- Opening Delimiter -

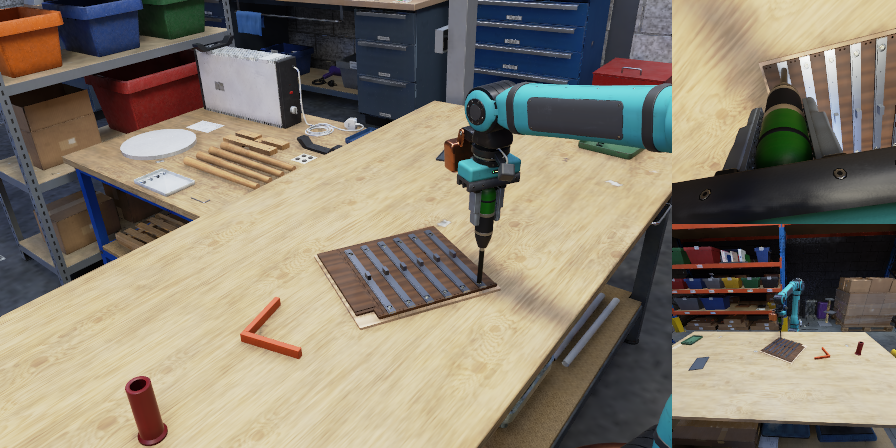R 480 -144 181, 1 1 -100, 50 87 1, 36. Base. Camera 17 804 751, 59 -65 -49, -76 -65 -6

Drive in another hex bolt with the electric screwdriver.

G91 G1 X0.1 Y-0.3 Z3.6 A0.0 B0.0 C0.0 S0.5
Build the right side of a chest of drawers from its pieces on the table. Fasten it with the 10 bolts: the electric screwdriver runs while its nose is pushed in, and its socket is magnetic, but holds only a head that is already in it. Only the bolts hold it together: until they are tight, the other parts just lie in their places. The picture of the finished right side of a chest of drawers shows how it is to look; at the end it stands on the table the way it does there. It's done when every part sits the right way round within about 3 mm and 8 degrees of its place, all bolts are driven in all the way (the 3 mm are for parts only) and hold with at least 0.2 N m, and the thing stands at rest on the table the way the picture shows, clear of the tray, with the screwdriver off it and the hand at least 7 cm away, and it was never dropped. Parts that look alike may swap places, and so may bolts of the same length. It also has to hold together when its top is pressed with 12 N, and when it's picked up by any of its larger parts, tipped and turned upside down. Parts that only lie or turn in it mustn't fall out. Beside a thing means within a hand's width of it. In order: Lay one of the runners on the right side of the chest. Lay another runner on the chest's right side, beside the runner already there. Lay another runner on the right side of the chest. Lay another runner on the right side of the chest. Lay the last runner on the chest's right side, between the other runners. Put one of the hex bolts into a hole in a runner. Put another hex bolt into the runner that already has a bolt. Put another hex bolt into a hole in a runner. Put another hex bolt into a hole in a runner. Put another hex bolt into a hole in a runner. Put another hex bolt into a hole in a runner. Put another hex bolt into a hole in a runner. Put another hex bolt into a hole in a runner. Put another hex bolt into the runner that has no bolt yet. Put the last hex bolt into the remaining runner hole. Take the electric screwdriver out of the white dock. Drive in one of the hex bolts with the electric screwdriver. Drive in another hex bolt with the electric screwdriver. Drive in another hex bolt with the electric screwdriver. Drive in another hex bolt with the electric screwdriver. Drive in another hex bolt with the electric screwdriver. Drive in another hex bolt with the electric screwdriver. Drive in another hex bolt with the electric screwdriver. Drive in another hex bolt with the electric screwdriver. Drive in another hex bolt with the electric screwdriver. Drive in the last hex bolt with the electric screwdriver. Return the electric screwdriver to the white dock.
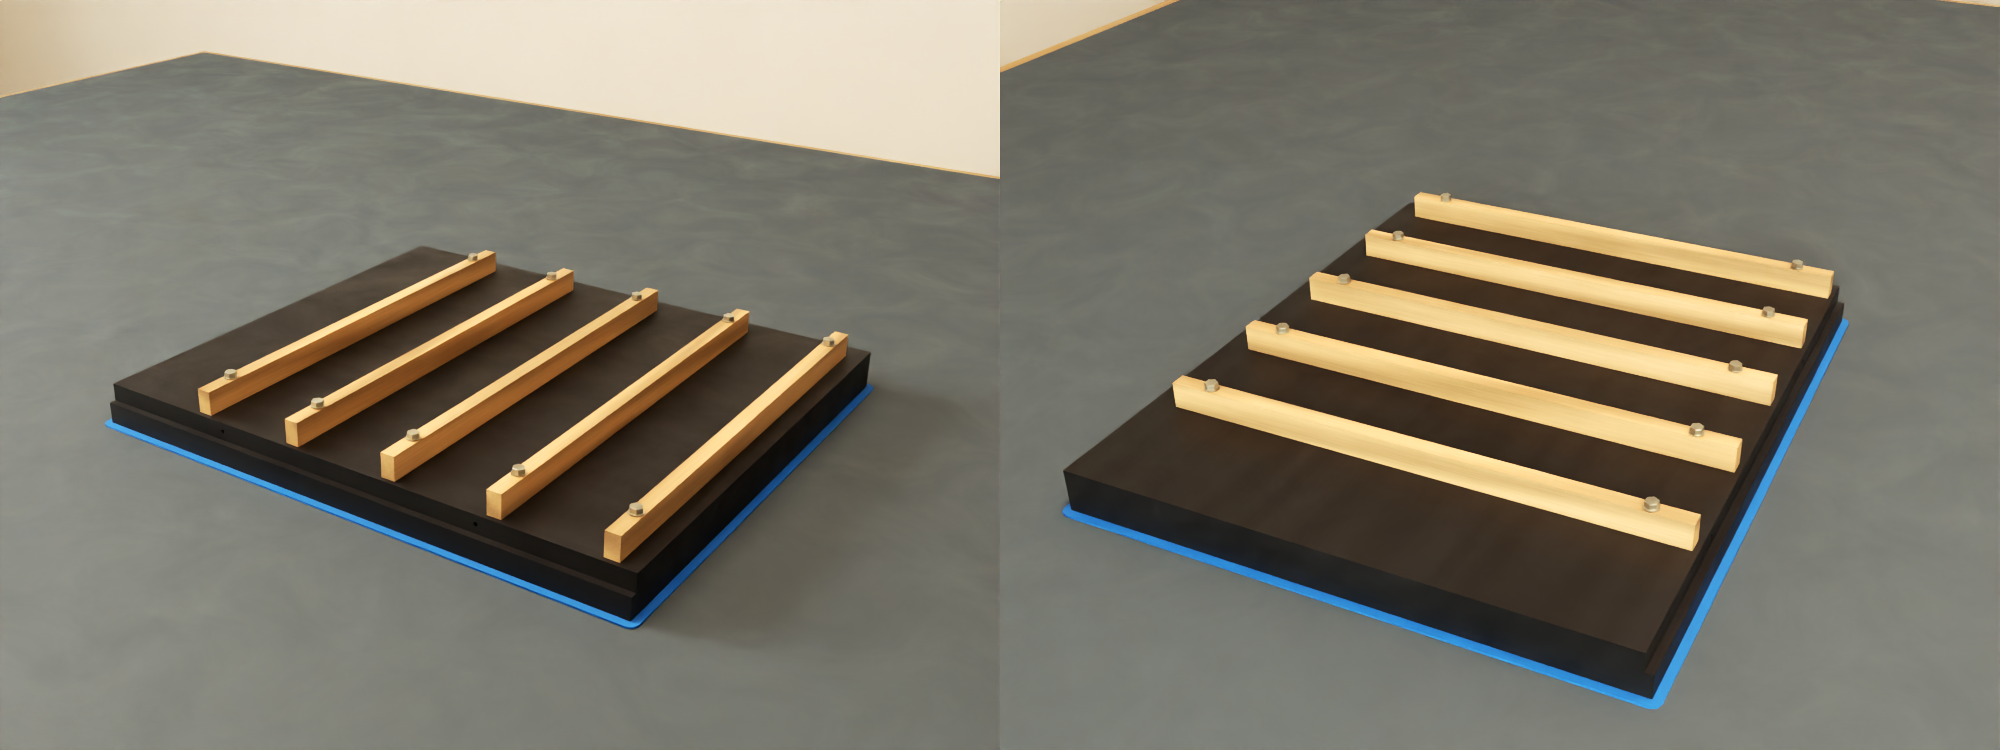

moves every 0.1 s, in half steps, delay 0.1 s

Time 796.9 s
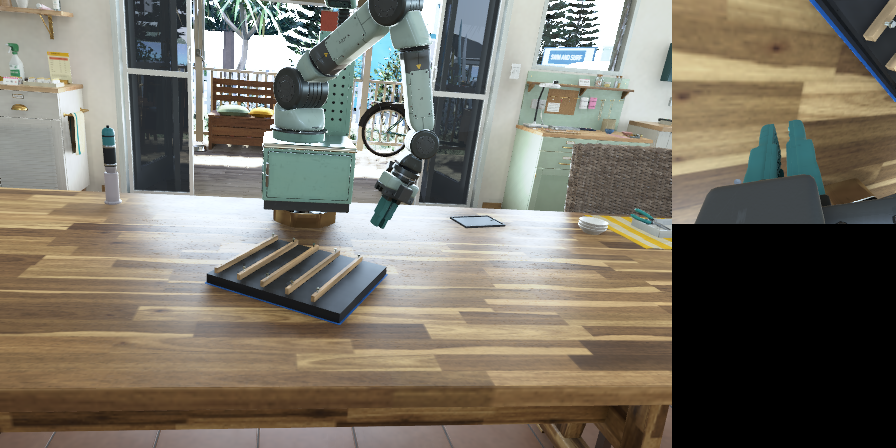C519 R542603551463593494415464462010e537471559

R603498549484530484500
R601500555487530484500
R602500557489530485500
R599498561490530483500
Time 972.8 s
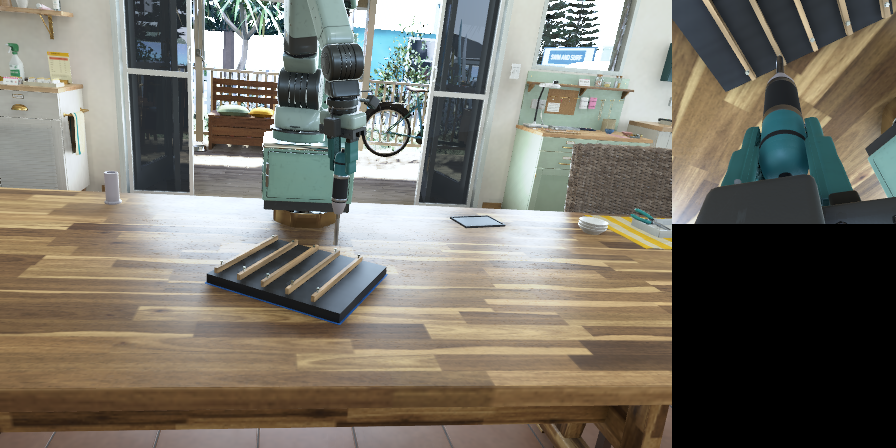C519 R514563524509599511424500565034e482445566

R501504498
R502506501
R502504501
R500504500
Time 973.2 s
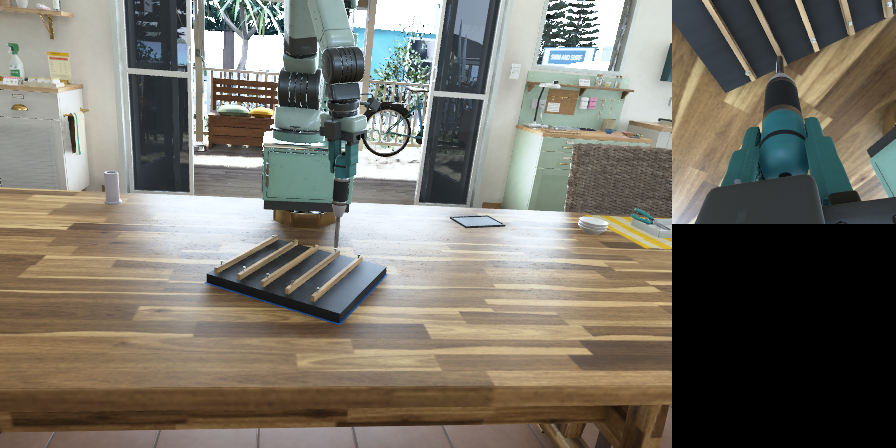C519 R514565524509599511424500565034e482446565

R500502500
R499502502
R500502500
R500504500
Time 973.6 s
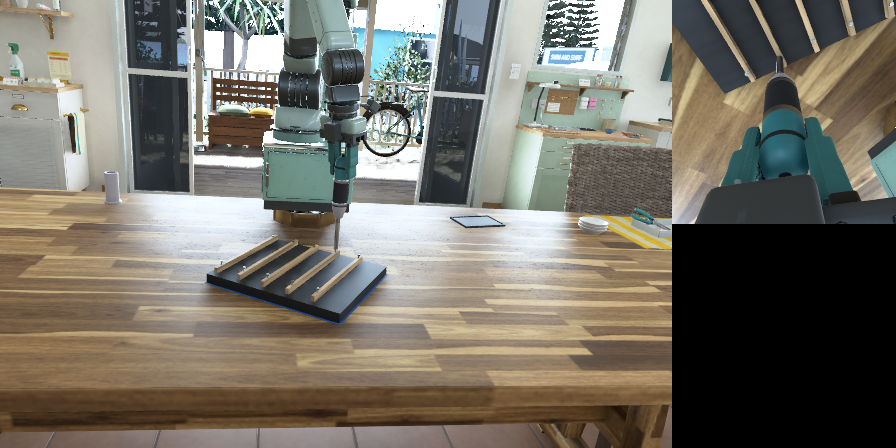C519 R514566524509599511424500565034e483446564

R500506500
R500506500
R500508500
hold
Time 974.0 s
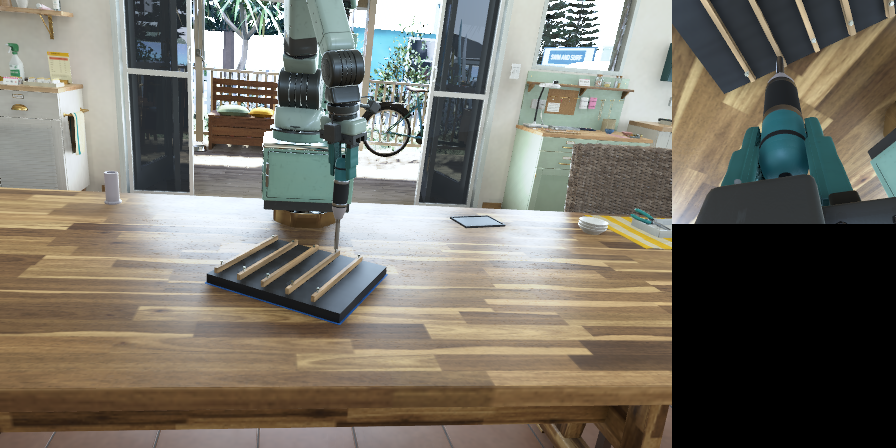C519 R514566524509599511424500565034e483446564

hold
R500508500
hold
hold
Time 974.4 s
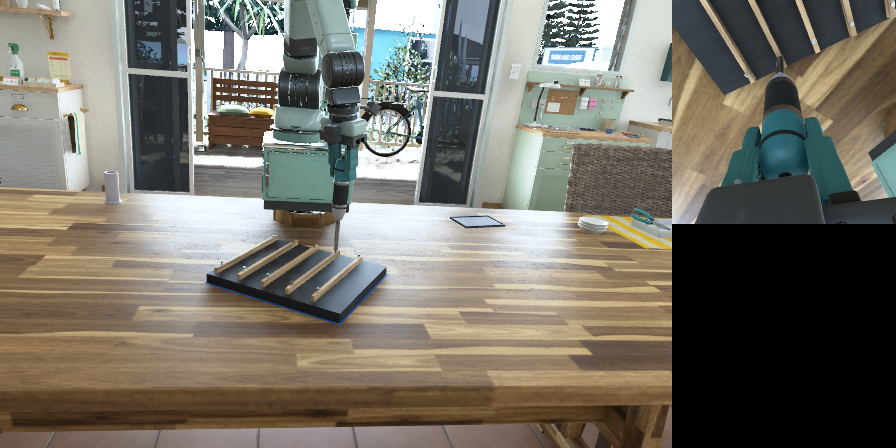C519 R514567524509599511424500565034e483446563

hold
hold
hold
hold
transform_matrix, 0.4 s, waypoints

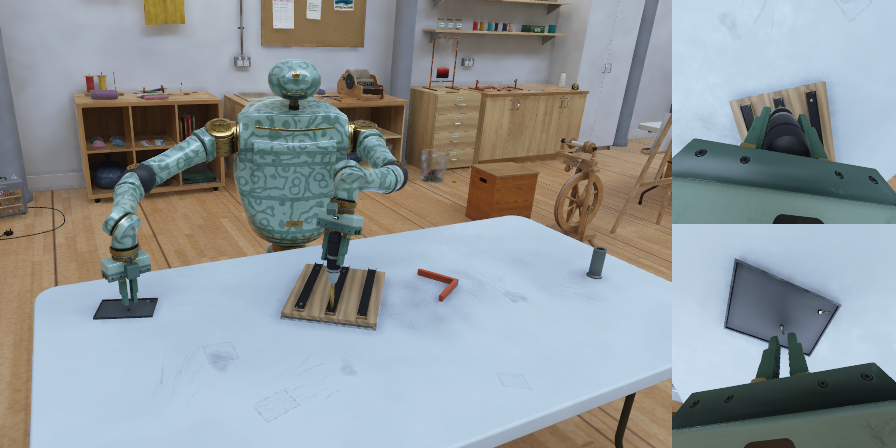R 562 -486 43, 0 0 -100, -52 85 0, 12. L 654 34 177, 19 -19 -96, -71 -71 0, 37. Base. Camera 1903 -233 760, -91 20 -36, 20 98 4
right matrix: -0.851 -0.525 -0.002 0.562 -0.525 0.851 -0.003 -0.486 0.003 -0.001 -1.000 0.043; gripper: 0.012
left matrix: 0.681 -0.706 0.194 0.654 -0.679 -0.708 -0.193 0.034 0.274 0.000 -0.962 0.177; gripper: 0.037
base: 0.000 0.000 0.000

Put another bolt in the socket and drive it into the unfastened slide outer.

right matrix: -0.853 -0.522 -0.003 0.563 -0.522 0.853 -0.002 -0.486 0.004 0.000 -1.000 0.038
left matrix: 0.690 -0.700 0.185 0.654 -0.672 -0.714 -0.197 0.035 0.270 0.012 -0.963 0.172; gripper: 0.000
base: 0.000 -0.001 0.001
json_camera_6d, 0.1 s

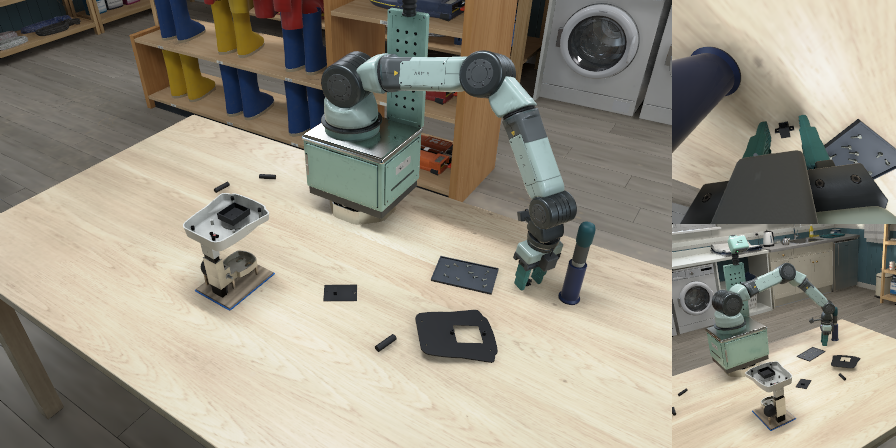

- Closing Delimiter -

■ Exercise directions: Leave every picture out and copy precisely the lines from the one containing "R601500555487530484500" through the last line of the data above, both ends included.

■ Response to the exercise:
R601500555487530484500
R602500557489530485500
R599498561490530483500
Time 972.8 s
C519 R514563524509599511424500565034e482445566

R501504498
R502506501
R502504501
R500504500
Time 973.2 s
C519 R514565524509599511424500565034e482446565

R500502500
R499502502
R500502500
R500504500
Time 973.6 s
C519 R514566524509599511424500565034e483446564

R500506500
R500506500
R500508500
hold
Time 974.0 s
C519 R514566524509599511424500565034e483446564

hold
R500508500
hold
hold
Time 974.4 s
C519 R514567524509599511424500565034e483446563

hold
hold
hold
hold
transform_matrix, 0.4 s, waypoints

R 562 -486 43, 0 0 -100, -52 85 0, 12. L 654 34 177, 19 -19 -96, -71 -71 0, 37. Base. Camera 1903 -233 760, -91 20 -36, 20 98 4
right matrix: -0.851 -0.525 -0.002 0.562 -0.525 0.851 -0.003 -0.486 0.003 -0.001 -1.000 0.043; gripper: 0.012
left matrix: 0.681 -0.706 0.194 0.654 -0.679 -0.708 -0.193 0.034 0.274 0.000 -0.962 0.177; gripper: 0.037
base: 0.000 0.000 0.000

Put another bolt in the socket and drive it into the unfastened slide outer.

right matrix: -0.853 -0.522 -0.003 0.563 -0.522 0.853 -0.002 -0.486 0.004 0.000 -1.000 0.038
left matrix: 0.690 -0.700 0.185 0.654 -0.672 -0.714 -0.197 0.035 0.270 0.012 -0.963 0.172; gripper: 0.000
base: 0.000 -0.001 0.001
json_camera_6d, 0.1 s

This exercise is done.